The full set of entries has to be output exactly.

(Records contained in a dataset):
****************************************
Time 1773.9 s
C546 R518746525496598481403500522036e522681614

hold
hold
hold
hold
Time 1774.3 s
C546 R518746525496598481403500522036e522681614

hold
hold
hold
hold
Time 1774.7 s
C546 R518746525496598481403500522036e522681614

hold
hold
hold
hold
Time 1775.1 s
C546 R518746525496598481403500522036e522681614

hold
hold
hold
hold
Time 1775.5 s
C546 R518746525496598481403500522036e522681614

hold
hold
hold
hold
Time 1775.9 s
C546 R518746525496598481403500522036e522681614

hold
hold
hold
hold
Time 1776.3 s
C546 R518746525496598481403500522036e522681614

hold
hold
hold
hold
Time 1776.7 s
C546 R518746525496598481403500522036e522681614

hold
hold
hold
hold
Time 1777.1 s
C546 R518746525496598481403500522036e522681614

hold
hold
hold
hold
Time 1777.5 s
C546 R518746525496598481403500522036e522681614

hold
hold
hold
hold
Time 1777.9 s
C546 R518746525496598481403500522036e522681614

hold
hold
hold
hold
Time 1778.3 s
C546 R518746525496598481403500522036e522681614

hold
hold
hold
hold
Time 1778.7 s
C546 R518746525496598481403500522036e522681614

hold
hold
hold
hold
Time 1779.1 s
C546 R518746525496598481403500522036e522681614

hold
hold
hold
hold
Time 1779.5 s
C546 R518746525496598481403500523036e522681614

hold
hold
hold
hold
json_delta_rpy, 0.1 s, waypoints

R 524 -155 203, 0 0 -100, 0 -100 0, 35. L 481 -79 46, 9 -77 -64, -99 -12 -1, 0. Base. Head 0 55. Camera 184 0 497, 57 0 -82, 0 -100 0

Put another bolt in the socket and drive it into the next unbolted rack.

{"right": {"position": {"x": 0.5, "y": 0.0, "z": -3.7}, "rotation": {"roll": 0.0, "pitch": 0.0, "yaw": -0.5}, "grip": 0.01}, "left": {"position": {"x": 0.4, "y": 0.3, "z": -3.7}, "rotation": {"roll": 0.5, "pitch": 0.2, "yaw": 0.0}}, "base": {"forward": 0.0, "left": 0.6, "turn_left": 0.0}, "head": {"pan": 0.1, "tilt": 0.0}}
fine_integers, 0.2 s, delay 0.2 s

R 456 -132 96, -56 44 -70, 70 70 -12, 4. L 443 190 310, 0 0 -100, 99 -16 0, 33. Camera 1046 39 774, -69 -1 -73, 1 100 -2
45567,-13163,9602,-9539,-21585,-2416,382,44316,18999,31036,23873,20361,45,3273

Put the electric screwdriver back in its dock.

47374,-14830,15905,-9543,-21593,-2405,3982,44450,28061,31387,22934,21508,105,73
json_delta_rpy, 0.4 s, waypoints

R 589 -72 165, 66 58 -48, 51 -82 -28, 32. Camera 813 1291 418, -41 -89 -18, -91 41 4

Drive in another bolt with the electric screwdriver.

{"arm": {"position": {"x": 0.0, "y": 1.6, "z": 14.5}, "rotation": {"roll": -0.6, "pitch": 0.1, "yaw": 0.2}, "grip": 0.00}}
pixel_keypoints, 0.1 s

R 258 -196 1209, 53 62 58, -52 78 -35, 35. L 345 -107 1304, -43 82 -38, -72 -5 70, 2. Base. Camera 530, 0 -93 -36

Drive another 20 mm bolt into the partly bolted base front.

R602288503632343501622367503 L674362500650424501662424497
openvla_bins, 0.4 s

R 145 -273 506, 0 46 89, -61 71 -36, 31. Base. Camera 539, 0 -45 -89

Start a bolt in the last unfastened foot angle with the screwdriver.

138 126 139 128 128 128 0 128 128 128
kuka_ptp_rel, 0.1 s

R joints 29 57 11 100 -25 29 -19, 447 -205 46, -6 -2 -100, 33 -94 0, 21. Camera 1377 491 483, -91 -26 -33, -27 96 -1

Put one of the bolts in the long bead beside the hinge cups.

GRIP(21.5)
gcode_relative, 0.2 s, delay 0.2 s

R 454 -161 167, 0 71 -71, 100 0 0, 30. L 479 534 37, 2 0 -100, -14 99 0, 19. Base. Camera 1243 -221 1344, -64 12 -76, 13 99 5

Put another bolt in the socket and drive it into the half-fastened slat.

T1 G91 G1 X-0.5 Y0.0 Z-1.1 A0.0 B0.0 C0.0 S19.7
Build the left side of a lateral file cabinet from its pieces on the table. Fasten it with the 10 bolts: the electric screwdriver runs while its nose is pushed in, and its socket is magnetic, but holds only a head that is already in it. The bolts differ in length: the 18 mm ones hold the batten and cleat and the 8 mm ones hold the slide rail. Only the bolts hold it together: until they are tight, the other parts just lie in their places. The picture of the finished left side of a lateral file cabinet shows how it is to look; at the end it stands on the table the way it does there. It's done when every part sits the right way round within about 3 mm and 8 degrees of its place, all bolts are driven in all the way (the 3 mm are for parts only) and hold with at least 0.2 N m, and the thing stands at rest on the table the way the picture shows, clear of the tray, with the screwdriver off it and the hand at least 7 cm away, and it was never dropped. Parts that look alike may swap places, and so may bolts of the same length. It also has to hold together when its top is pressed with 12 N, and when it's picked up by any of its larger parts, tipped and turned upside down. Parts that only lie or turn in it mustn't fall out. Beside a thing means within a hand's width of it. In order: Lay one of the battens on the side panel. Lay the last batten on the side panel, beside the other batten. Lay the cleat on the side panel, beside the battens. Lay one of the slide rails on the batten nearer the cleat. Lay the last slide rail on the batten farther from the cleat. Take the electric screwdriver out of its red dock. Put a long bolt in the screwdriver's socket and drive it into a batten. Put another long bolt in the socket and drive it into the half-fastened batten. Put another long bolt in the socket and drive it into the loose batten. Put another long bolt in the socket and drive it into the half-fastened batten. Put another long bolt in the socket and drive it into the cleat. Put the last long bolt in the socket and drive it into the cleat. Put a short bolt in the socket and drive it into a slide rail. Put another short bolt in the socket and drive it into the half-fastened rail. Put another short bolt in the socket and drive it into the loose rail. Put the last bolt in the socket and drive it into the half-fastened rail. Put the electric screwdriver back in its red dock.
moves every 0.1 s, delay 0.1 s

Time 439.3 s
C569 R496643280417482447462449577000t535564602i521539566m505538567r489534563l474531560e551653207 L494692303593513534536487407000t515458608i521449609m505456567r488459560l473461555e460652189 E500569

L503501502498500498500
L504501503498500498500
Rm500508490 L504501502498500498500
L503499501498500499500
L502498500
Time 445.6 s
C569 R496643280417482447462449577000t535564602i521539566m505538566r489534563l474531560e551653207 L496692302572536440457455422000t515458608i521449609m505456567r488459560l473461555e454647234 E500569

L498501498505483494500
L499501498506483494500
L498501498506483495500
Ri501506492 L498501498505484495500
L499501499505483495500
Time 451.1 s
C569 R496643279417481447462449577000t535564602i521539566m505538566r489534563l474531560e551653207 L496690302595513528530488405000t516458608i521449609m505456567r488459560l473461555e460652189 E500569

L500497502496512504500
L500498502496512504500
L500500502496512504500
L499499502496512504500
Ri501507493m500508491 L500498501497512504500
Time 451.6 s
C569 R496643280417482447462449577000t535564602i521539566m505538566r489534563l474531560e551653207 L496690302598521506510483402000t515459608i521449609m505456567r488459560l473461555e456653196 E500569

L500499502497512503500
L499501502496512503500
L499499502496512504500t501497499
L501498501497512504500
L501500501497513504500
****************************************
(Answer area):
Time 1773.9 s
C546 R518746525496598481403500522036e522681614

hold
hold
hold
hold
Time 1774.3 s
C546 R518746525496598481403500522036e522681614

hold
hold
hold
hold
Time 1774.7 s
C546 R518746525496598481403500522036e522681614

hold
hold
hold
hold
Time 1775.1 s
C546 R518746525496598481403500522036e522681614

hold
hold
hold
hold
Time 1775.5 s
C546 R518746525496598481403500522036e522681614

hold
hold
hold
hold
Time 1775.9 s
C546 R518746525496598481403500522036e522681614

hold
hold
hold
hold
Time 1776.3 s
C546 R518746525496598481403500522036e522681614

hold
hold
hold
hold
Time 1776.7 s
C546 R518746525496598481403500522036e522681614

hold
hold
hold
hold
Time 1777.1 s
C546 R518746525496598481403500522036e522681614

hold
hold
hold
hold
Time 1777.5 s
C546 R518746525496598481403500522036e522681614

hold
hold
hold
hold
Time 1777.9 s
C546 R518746525496598481403500522036e522681614

hold
hold
hold
hold
Time 1778.3 s
C546 R518746525496598481403500522036e522681614

hold
hold
hold
hold
Time 1778.7 s
C546 R518746525496598481403500522036e522681614

hold
hold
hold
hold
Time 1779.1 s
C546 R518746525496598481403500522036e522681614

hold
hold
hold
hold
Time 1779.5 s
C546 R518746525496598481403500523036e522681614

hold
hold
hold
hold
json_delta_rpy, 0.1 s, waypoints

R 524 -155 203, 0 0 -100, 0 -100 0, 35. L 481 -79 46, 9 -77 -64, -99 -12 -1, 0. Base. Head 0 55. Camera 184 0 497, 57 0 -82, 0 -100 0

Put another bolt in the socket and drive it into the next unbolted rack.

{"right": {"position": {"x": 0.5, "y": 0.0, "z": -3.7}, "rotation": {"roll": 0.0, "pitch": 0.0, "yaw": -0.5}, "grip": 0.01}, "left": {"position": {"x": 0.4, "y": 0.3, "z": -3.7}, "rotation": {"roll": 0.5, "pitch": 0.2, "yaw": 0.0}}, "base": {"forward": 0.0, "left": 0.6, "turn_left": 0.0}, "head": {"pan": 0.1, "tilt": 0.0}}
fine_integers, 0.2 s, delay 0.2 s

R 456 -132 96, -56 44 -70, 70 70 -12, 4. L 443 190 310, 0 0 -100, 99 -16 0, 33. Camera 1046 39 774, -69 -1 -73, 1 100 -2
45567,-13163,9602,-9539,-21585,-2416,382,44316,18999,31036,23873,20361,45,3273

Put the electric screwdriver back in its dock.

47374,-14830,15905,-9543,-21593,-2405,3982,44450,28061,31387,22934,21508,105,73
json_delta_rpy, 0.4 s, waypoints

R 589 -72 165, 66 58 -48, 51 -82 -28, 32. Camera 813 1291 418, -41 -89 -18, -91 41 4

Drive in another bolt with the electric screwdriver.

{"arm": {"position": {"x": 0.0, "y": 1.6, "z": 14.5}, "rotation": {"roll": -0.6, "pitch": 0.1, "yaw": 0.2}, "grip": 0.00}}
pixel_keypoints, 0.1 s

R 258 -196 1209, 53 62 58, -52 78 -35, 35. L 345 -107 1304, -43 82 -38, -72 -5 70, 2. Base. Camera 530, 0 -93 -36

Drive another 20 mm bolt into the partly bolted base front.

R602288503632343501622367503 L674362500650424501662424497
openvla_bins, 0.4 s

R 145 -273 506, 0 46 89, -61 71 -36, 31. Base. Camera 539, 0 -45 -89

Start a bolt in the last unfastened foot angle with the screwdriver.

138 126 139 128 128 128 0 128 128 128
kuka_ptp_rel, 0.1 s

R joints 29 57 11 100 -25 29 -19, 447 -205 46, -6 -2 -100, 33 -94 0, 21. Camera 1377 491 483, -91 -26 -33, -27 96 -1

Put one of the bolts in the long bead beside the hinge cups.

GRIP(21.5)
gcode_relative, 0.2 s, delay 0.2 s

R 454 -161 167, 0 71 -71, 100 0 0, 30. L 479 534 37, 2 0 -100, -14 99 0, 19. Base. Camera 1243 -221 1344, -64 12 -76, 13 99 5

Put another bolt in the socket and drive it into the half-fastened slat.

T1 G91 G1 X-0.5 Y0.0 Z-1.1 A0.0 B0.0 C0.0 S19.7
Build the left side of a lateral file cabinet from its pieces on the table. Fasten it with the 10 bolts: the electric screwdriver runs while its nose is pushed in, and its socket is magnetic, but holds only a head that is already in it. The bolts differ in length: the 18 mm ones hold the batten and cleat and the 8 mm ones hold the slide rail. Only the bolts hold it together: until they are tight, the other parts just lie in their places. The picture of the finished left side of a lateral file cabinet shows how it is to look; at the end it stands on the table the way it does there. It's done when every part sits the right way round within about 3 mm and 8 degrees of its place, all bolts are driven in all the way (the 3 mm are for parts only) and hold with at least 0.2 N m, and the thing stands at rest on the table the way the picture shows, clear of the tray, with the screwdriver off it and the hand at least 7 cm away, and it was never dropped. Parts that look alike may swap places, and so may bolts of the same length. It also has to hold together when its top is pressed with 12 N, and when it's picked up by any of its larger parts, tipped and turned upside down. Parts that only lie or turn in it mustn't fall out. Beside a thing means within a hand's width of it. In order: Lay one of the battens on the side panel. Lay the last batten on the side panel, beside the other batten. Lay the cleat on the side panel, beside the battens. Lay one of the slide rails on the batten nearer the cleat. Lay the last slide rail on the batten farther from the cleat. Take the electric screwdriver out of its red dock. Put a long bolt in the screwdriver's socket and drive it into a batten. Put another long bolt in the socket and drive it into the half-fastened batten. Put another long bolt in the socket and drive it into the loose batten. Put another long bolt in the socket and drive it into the half-fastened batten. Put another long bolt in the socket and drive it into the cleat. Put the last long bolt in the socket and drive it into the cleat. Put a short bolt in the socket and drive it into a slide rail. Put another short bolt in the socket and drive it into the half-fastened rail. Put another short bolt in the socket and drive it into the loose rail. Put the last bolt in the socket and drive it into the half-fastened rail. Put the electric screwdriver back in its red dock.
moves every 0.1 s, delay 0.1 s

Time 439.3 s
C569 R496643280417482447462449577000t535564602i521539566m505538567r489534563l474531560e551653207 L494692303593513534536487407000t515458608i521449609m505456567r488459560l473461555e460652189 E500569

L503501502498500498500
L504501503498500498500
Rm500508490 L504501502498500498500
L503499501498500499500
L502498500
Time 445.6 s
C569 R496643280417482447462449577000t535564602i521539566m505538566r489534563l474531560e551653207 L496692302572536440457455422000t515458608i521449609m505456567r488459560l473461555e454647234 E500569

L498501498505483494500
L499501498506483494500
L498501498506483495500
Ri501506492 L498501498505484495500
L499501499505483495500
Time 451.1 s
C569 R496643279417481447462449577000t535564602i521539566m505538566r489534563l474531560e551653207 L496690302595513528530488405000t516458608i521449609m505456567r488459560l473461555e460652189 E500569

L500497502496512504500
L500498502496512504500
L500500502496512504500
L499499502496512504500
Ri501507493m500508491 L500498501497512504500
Time 451.6 s
C569 R496643280417482447462449577000t535564602i521539566m505538566r489534563l474531560e551653207 L496690302598521506510483402000t515459608i521449609m505456567r488459560l473461555e456653196 E500569

L500499502497512503500
L499501502496512503500
L499499502496512504500t501497499
L501498501497512504500
L501500501497513504500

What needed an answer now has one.